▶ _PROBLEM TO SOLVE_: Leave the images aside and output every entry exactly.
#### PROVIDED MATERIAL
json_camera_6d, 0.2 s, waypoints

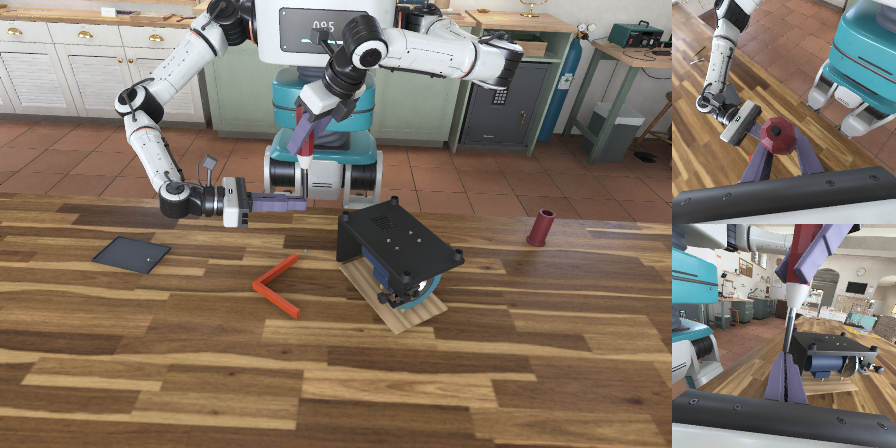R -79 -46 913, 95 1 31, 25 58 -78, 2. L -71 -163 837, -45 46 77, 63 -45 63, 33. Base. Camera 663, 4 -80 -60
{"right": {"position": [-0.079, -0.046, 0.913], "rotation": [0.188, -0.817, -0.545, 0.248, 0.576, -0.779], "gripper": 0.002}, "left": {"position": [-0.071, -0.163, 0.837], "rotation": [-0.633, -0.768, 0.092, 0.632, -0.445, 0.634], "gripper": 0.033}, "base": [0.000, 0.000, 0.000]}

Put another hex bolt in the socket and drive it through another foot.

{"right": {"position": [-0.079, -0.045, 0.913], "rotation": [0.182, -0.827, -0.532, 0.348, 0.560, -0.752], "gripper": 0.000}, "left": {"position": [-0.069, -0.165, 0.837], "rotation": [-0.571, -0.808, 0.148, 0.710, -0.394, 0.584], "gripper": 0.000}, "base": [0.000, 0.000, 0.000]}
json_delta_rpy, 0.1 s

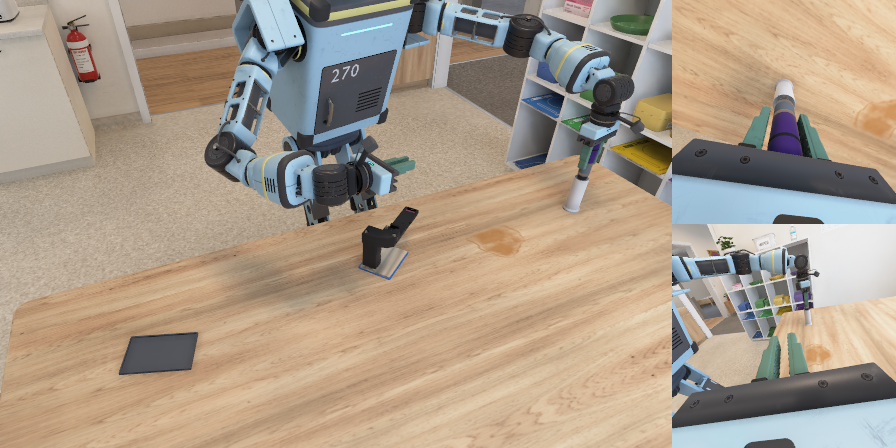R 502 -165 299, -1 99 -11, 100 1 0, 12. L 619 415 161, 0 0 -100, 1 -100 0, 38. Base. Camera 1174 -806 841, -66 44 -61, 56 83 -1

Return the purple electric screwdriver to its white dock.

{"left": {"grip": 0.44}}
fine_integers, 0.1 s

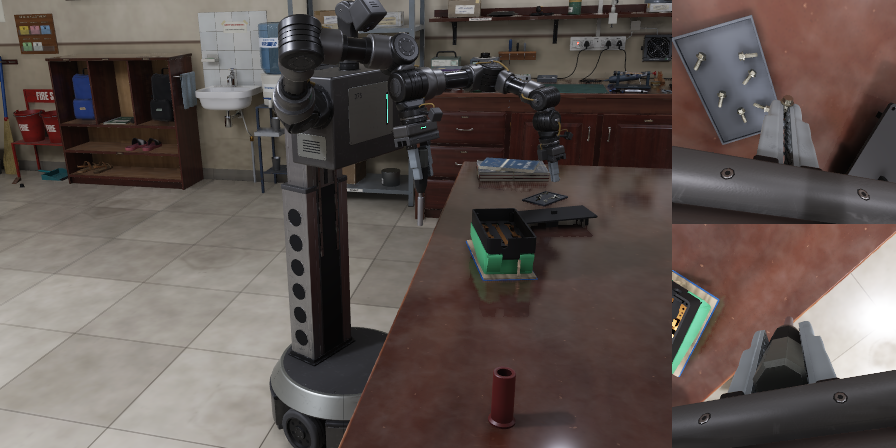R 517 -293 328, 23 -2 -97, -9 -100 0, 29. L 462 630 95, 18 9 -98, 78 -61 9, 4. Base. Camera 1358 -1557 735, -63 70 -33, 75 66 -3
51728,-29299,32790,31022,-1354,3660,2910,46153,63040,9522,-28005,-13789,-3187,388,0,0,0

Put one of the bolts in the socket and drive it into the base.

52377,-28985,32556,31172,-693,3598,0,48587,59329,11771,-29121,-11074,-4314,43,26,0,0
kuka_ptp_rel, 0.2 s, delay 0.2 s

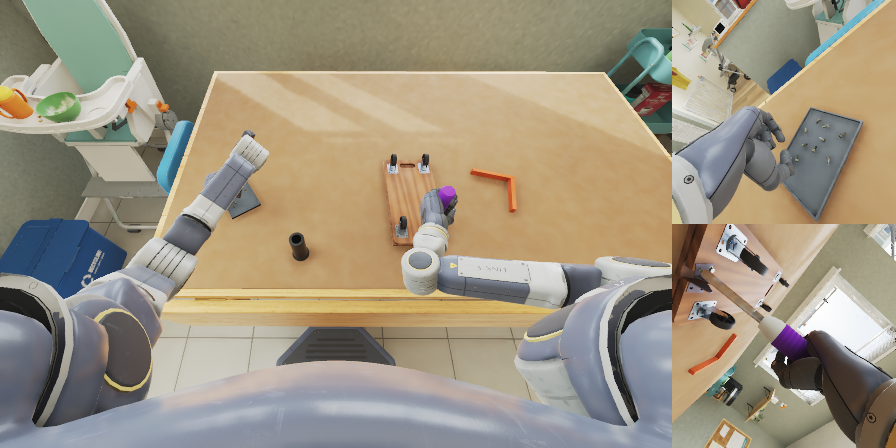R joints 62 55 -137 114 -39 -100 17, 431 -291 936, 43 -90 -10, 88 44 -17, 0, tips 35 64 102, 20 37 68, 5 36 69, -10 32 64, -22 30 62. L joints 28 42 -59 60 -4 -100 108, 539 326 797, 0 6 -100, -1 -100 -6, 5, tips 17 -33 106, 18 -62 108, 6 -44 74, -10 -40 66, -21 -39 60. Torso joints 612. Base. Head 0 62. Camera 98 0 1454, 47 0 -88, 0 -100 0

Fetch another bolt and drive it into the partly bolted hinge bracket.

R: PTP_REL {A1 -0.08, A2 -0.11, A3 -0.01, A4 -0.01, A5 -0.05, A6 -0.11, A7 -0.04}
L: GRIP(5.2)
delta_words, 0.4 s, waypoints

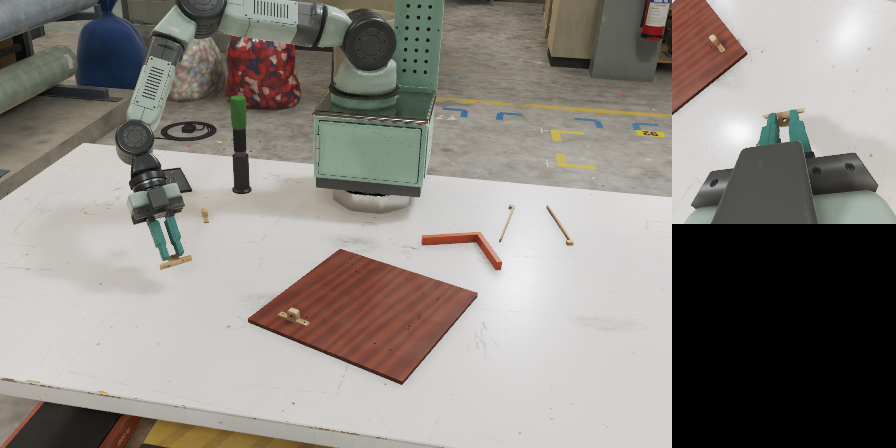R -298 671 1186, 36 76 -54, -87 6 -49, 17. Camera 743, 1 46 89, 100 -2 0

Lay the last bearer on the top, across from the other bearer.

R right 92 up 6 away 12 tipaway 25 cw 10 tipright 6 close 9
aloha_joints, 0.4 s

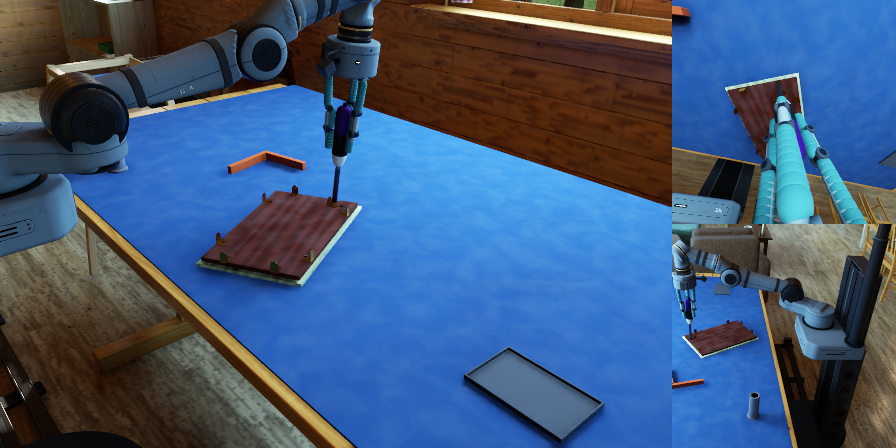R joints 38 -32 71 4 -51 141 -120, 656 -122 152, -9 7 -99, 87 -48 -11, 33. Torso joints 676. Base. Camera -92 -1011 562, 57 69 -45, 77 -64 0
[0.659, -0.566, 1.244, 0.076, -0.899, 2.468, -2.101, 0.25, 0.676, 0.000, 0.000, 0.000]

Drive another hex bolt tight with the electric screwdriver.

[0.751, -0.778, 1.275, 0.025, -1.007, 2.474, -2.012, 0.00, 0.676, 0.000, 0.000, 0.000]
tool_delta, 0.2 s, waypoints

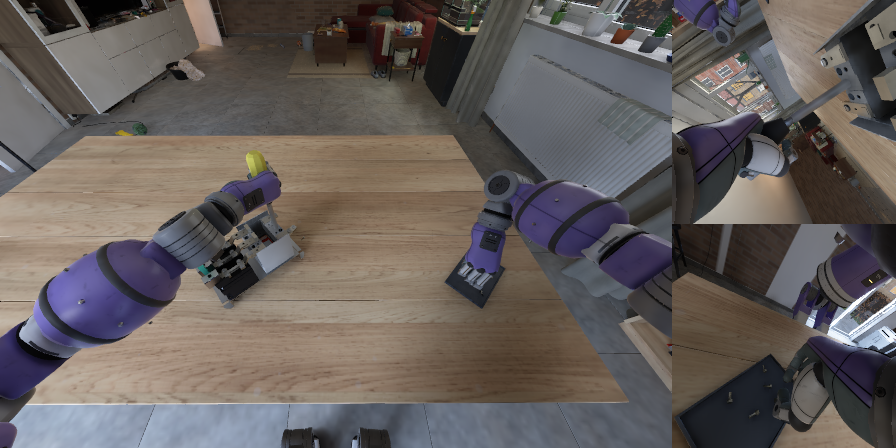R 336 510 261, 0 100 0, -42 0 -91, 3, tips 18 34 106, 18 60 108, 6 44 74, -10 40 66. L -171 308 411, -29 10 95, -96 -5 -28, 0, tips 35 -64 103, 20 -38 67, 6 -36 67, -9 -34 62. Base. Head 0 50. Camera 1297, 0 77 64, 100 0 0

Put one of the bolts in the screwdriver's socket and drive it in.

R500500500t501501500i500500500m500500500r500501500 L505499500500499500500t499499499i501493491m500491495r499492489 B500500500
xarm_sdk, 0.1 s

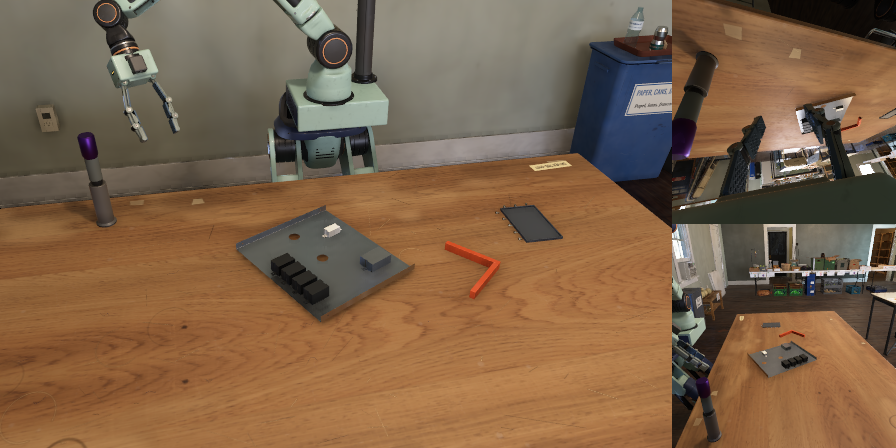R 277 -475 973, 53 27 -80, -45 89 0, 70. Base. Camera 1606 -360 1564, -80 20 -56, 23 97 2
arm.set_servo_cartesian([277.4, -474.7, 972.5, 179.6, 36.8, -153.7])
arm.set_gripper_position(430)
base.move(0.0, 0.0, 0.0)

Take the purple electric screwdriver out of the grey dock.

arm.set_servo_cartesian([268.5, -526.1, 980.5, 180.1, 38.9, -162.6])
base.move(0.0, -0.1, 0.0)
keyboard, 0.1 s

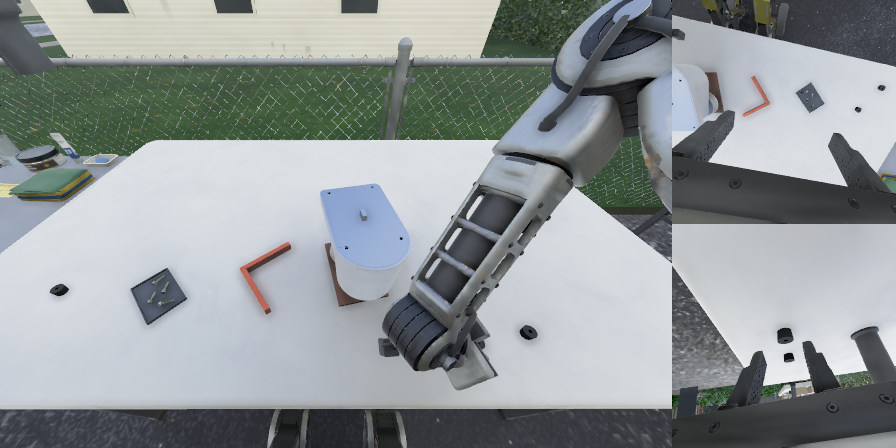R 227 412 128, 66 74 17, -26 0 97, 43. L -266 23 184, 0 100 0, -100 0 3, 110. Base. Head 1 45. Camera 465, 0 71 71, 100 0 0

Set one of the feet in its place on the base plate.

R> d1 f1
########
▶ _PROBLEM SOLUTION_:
json_camera_6d, 0.2 s, waypoints

R -79 -46 913, 95 1 31, 25 58 -78, 2. L -71 -163 837, -45 46 77, 63 -45 63, 33. Base. Camera 663, 4 -80 -60
{"right": {"position": [-0.079, -0.046, 0.913], "rotation": [0.188, -0.817, -0.545, 0.248, 0.576, -0.779], "gripper": 0.002}, "left": {"position": [-0.071, -0.163, 0.837], "rotation": [-0.633, -0.768, 0.092, 0.632, -0.445, 0.634], "gripper": 0.033}, "base": [0.000, 0.000, 0.000]}

Put another hex bolt in the socket and drive it through another foot.

{"right": {"position": [-0.079, -0.045, 0.913], "rotation": [0.182, -0.827, -0.532, 0.348, 0.560, -0.752], "gripper": 0.000}, "left": {"position": [-0.069, -0.165, 0.837], "rotation": [-0.571, -0.808, 0.148, 0.710, -0.394, 0.584], "gripper": 0.000}, "base": [0.000, 0.000, 0.000]}
json_delta_rpy, 0.1 s

R 502 -165 299, -1 99 -11, 100 1 0, 12. L 619 415 161, 0 0 -100, 1 -100 0, 38. Base. Camera 1174 -806 841, -66 44 -61, 56 83 -1

Return the purple electric screwdriver to its white dock.

{"left": {"grip": 0.44}}
fine_integers, 0.1 s

R 517 -293 328, 23 -2 -97, -9 -100 0, 29. L 462 630 95, 18 9 -98, 78 -61 9, 4. Base. Camera 1358 -1557 735, -63 70 -33, 75 66 -3
51728,-29299,32790,31022,-1354,3660,2910,46153,63040,9522,-28005,-13789,-3187,388,0,0,0

Put one of the bolts in the socket and drive it into the base.

52377,-28985,32556,31172,-693,3598,0,48587,59329,11771,-29121,-11074,-4314,43,26,0,0
kuka_ptp_rel, 0.2 s, delay 0.2 s

R joints 62 55 -137 114 -39 -100 17, 431 -291 936, 43 -90 -10, 88 44 -17, 0, tips 35 64 102, 20 37 68, 5 36 69, -10 32 64, -22 30 62. L joints 28 42 -59 60 -4 -100 108, 539 326 797, 0 6 -100, -1 -100 -6, 5, tips 17 -33 106, 18 -62 108, 6 -44 74, -10 -40 66, -21 -39 60. Torso joints 612. Base. Head 0 62. Camera 98 0 1454, 47 0 -88, 0 -100 0

Fetch another bolt and drive it into the partly bolted hinge bracket.

R: PTP_REL {A1 -0.08, A2 -0.11, A3 -0.01, A4 -0.01, A5 -0.05, A6 -0.11, A7 -0.04}
L: GRIP(5.2)
delta_words, 0.4 s, waypoints

R -298 671 1186, 36 76 -54, -87 6 -49, 17. Camera 743, 1 46 89, 100 -2 0

Lay the last bearer on the top, across from the other bearer.

R right 92 up 6 away 12 tipaway 25 cw 10 tipright 6 close 9
aloha_joints, 0.4 s

R joints 38 -32 71 4 -51 141 -120, 656 -122 152, -9 7 -99, 87 -48 -11, 33. Torso joints 676. Base. Camera -92 -1011 562, 57 69 -45, 77 -64 0
[0.659, -0.566, 1.244, 0.076, -0.899, 2.468, -2.101, 0.25, 0.676, 0.000, 0.000, 0.000]

Drive another hex bolt tight with the electric screwdriver.

[0.751, -0.778, 1.275, 0.025, -1.007, 2.474, -2.012, 0.00, 0.676, 0.000, 0.000, 0.000]
tool_delta, 0.2 s, waypoints

R 336 510 261, 0 100 0, -42 0 -91, 3, tips 18 34 106, 18 60 108, 6 44 74, -10 40 66. L -171 308 411, -29 10 95, -96 -5 -28, 0, tips 35 -64 103, 20 -38 67, 6 -36 67, -9 -34 62. Base. Head 0 50. Camera 1297, 0 77 64, 100 0 0

Put one of the bolts in the screwdriver's socket and drive it in.

R500500500t501501500i500500500m500500500r500501500 L505499500500499500500t499499499i501493491m500491495r499492489 B500500500
xarm_sdk, 0.1 s

R 277 -475 973, 53 27 -80, -45 89 0, 70. Base. Camera 1606 -360 1564, -80 20 -56, 23 97 2
arm.set_servo_cartesian([277.4, -474.7, 972.5, 179.6, 36.8, -153.7])
arm.set_gripper_position(430)
base.move(0.0, 0.0, 0.0)

Take the purple electric screwdriver out of the grey dock.

arm.set_servo_cartesian([268.5, -526.1, 980.5, 180.1, 38.9, -162.6])
base.move(0.0, -0.1, 0.0)
keyboard, 0.1 s

R 227 412 128, 66 74 17, -26 0 97, 43. L -266 23 184, 0 100 0, -100 0 3, 110. Base. Head 1 45. Camera 465, 0 71 71, 100 0 0

Set one of the feet in its place on the base plate.

R> d1 f1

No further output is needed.